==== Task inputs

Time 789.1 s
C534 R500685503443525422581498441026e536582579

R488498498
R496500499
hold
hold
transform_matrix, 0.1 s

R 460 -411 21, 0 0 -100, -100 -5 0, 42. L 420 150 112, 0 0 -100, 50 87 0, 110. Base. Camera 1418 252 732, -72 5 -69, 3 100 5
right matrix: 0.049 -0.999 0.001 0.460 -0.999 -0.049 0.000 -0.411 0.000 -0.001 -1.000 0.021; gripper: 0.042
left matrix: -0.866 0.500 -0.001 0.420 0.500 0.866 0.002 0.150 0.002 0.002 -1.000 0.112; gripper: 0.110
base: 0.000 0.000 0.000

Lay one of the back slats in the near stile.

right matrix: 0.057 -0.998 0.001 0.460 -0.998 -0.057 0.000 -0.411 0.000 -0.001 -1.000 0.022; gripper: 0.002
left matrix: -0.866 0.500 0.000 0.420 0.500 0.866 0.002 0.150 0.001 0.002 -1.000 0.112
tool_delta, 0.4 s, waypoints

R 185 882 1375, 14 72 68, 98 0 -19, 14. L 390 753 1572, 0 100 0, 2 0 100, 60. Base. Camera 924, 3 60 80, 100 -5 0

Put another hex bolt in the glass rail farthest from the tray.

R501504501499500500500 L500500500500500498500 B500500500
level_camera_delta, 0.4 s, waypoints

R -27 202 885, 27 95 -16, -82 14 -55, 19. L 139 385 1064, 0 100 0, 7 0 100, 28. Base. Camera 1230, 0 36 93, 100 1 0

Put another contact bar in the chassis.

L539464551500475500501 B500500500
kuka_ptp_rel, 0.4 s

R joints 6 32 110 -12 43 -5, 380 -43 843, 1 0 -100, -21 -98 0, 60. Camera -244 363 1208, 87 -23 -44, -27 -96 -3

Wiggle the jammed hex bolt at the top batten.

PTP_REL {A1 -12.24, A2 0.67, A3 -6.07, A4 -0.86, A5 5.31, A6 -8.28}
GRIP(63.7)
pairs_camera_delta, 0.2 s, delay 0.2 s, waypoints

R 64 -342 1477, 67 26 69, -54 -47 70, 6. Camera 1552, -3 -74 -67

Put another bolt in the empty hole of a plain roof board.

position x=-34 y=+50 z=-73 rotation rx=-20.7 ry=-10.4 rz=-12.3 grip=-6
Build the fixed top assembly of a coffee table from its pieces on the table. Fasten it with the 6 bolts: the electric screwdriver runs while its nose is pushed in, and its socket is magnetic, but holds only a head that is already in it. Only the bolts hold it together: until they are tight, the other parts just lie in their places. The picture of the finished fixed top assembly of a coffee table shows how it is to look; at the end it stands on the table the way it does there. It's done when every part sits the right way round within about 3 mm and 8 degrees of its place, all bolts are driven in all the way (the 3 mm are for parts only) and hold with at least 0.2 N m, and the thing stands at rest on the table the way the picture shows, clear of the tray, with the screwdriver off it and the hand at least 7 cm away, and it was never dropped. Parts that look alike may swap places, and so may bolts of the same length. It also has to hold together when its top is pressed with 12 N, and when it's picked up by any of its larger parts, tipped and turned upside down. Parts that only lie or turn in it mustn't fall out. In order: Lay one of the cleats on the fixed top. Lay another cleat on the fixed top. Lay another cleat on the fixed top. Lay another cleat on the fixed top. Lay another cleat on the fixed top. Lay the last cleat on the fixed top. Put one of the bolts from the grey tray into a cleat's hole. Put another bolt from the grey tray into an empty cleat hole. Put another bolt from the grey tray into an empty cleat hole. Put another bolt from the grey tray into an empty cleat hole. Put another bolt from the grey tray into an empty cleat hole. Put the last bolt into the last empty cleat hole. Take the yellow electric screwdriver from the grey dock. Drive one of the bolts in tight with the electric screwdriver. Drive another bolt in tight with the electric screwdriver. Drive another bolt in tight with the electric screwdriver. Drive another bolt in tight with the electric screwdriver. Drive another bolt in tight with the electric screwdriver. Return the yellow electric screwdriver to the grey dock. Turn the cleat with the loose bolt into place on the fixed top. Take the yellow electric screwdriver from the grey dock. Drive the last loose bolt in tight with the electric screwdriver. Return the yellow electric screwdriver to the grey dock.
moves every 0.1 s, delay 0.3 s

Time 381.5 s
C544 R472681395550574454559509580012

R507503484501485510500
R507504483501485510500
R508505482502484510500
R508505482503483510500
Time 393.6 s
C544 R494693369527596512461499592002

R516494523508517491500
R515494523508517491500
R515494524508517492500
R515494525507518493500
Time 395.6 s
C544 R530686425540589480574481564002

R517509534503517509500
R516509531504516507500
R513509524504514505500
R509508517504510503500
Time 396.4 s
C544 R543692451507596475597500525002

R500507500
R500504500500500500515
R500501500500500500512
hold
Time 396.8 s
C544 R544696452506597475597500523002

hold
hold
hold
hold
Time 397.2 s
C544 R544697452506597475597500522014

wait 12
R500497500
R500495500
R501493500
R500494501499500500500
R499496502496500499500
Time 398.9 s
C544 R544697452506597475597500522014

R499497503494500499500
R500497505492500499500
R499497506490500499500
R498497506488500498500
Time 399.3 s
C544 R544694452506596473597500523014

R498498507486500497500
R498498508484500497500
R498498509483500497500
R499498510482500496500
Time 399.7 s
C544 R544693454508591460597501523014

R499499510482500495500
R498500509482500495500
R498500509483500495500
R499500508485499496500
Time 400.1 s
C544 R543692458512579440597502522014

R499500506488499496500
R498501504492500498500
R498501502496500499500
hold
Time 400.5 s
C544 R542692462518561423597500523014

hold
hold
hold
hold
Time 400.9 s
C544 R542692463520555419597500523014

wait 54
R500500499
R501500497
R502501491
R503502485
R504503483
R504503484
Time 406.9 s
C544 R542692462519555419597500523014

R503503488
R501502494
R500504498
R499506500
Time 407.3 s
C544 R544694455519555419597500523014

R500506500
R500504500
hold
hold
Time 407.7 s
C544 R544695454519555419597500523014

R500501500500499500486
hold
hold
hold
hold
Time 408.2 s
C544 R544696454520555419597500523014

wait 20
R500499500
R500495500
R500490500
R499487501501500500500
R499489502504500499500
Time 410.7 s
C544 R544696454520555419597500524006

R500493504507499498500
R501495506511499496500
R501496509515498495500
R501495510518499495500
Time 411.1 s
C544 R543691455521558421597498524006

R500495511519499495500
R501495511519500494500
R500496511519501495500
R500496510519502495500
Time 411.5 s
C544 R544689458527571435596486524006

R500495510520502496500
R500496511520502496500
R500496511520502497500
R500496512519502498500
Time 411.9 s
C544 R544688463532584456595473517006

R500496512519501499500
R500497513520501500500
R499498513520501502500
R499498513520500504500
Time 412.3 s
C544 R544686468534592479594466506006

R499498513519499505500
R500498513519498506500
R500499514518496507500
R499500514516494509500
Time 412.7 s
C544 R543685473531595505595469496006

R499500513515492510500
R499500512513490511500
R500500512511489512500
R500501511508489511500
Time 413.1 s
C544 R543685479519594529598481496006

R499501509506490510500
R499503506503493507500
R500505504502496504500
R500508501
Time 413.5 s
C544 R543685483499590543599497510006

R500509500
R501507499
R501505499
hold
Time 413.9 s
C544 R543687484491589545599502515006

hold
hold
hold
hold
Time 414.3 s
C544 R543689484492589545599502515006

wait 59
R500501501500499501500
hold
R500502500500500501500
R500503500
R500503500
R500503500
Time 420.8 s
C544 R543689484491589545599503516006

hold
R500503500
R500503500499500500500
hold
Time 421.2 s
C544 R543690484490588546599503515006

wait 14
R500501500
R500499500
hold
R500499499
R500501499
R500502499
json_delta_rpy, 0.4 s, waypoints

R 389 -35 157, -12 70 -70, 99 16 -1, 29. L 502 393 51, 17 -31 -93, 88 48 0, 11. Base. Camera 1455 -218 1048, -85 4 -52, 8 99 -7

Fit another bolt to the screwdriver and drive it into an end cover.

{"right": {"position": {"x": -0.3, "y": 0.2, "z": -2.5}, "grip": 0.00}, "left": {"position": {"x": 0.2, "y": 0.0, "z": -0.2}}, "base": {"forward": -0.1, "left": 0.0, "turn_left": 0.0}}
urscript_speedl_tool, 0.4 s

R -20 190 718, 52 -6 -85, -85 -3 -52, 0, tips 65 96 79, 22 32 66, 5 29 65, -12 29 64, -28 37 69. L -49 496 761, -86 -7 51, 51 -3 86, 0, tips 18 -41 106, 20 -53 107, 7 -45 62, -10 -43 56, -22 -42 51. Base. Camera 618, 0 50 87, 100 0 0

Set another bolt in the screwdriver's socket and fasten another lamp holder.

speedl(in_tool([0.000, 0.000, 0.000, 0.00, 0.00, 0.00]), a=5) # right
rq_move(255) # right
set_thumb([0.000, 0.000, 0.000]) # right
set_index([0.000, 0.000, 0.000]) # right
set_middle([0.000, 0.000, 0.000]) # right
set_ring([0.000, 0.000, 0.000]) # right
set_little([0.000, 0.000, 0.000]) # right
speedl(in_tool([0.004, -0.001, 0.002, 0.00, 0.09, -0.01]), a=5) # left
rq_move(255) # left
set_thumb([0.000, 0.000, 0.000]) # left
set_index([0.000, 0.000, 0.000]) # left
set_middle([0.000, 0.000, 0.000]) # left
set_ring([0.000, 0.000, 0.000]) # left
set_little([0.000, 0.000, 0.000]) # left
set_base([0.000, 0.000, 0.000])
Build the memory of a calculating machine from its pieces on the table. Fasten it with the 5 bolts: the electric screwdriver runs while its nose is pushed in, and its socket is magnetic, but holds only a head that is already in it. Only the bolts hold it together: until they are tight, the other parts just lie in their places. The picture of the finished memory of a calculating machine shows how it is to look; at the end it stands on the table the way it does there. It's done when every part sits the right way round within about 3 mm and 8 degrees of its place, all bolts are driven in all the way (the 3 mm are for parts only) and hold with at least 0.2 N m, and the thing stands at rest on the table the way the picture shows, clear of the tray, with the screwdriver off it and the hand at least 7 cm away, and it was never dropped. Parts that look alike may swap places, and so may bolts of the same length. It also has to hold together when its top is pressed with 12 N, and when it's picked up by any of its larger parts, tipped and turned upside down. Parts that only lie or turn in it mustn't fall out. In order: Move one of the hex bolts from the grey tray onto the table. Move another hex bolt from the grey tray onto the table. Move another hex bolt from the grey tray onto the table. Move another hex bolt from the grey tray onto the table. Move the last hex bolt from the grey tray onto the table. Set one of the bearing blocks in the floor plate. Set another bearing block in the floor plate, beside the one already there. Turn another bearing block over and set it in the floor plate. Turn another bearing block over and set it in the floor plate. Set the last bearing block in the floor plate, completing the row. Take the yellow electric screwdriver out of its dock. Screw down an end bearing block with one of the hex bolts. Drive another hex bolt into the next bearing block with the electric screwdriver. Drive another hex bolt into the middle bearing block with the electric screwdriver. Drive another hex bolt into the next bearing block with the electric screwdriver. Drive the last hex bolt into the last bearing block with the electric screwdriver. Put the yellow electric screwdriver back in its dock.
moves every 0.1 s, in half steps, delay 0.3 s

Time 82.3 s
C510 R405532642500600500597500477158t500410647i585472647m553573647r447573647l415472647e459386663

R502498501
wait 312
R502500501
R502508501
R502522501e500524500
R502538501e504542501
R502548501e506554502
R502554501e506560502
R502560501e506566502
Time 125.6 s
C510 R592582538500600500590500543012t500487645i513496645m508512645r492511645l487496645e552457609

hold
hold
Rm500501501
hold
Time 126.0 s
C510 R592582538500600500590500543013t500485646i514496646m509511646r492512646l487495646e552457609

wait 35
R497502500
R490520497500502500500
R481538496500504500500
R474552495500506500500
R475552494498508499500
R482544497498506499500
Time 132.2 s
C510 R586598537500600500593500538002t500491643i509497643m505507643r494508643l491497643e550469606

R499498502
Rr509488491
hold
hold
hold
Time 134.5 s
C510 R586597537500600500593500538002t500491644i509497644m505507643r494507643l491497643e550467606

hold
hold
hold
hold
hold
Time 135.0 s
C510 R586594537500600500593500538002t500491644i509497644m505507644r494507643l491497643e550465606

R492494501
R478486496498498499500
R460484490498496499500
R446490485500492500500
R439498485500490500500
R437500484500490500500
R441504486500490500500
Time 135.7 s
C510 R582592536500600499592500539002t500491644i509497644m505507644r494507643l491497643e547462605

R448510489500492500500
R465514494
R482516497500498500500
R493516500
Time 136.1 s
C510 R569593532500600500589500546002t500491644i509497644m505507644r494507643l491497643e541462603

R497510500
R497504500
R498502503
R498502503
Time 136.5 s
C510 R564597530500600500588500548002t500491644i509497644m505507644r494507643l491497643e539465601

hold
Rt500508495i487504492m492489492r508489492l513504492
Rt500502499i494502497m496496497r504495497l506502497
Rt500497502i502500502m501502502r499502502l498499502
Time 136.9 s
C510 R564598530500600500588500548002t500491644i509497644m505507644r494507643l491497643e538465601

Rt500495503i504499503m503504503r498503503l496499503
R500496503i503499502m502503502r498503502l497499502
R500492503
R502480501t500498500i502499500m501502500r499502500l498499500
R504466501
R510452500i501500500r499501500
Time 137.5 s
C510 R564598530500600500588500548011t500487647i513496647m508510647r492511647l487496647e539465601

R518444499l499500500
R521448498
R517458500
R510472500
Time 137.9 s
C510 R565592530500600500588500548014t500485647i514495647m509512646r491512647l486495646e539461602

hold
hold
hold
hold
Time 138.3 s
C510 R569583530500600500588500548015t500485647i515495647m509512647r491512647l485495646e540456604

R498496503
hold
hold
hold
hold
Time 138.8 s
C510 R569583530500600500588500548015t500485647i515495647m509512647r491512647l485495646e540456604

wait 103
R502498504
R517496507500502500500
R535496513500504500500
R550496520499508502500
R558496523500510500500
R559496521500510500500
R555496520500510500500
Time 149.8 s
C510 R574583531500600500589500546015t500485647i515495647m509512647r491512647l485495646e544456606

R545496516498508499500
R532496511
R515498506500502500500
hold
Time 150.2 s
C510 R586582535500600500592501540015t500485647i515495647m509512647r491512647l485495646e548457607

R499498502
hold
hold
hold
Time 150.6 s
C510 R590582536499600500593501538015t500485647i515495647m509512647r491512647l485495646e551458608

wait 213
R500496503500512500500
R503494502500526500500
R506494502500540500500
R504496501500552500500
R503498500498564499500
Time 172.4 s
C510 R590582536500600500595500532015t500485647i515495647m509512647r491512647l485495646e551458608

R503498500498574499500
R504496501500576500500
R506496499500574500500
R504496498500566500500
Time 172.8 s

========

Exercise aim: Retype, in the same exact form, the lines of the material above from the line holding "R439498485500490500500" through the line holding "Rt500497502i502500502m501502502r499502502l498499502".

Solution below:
R439498485500490500500
R437500484500490500500
R441504486500490500500
Time 135.7 s
C510 R582592536500600499592500539002t500491644i509497644m505507644r494507643l491497643e547462605

R448510489500492500500
R465514494
R482516497500498500500
R493516500
Time 136.1 s
C510 R569593532500600500589500546002t500491644i509497644m505507644r494507643l491497643e541462603

R497510500
R497504500
R498502503
R498502503
Time 136.5 s
C510 R564597530500600500588500548002t500491644i509497644m505507644r494507643l491497643e539465601

hold
Rt500508495i487504492m492489492r508489492l513504492
Rt500502499i494502497m496496497r504495497l506502497
Rt500497502i502500502m501502502r499502502l498499502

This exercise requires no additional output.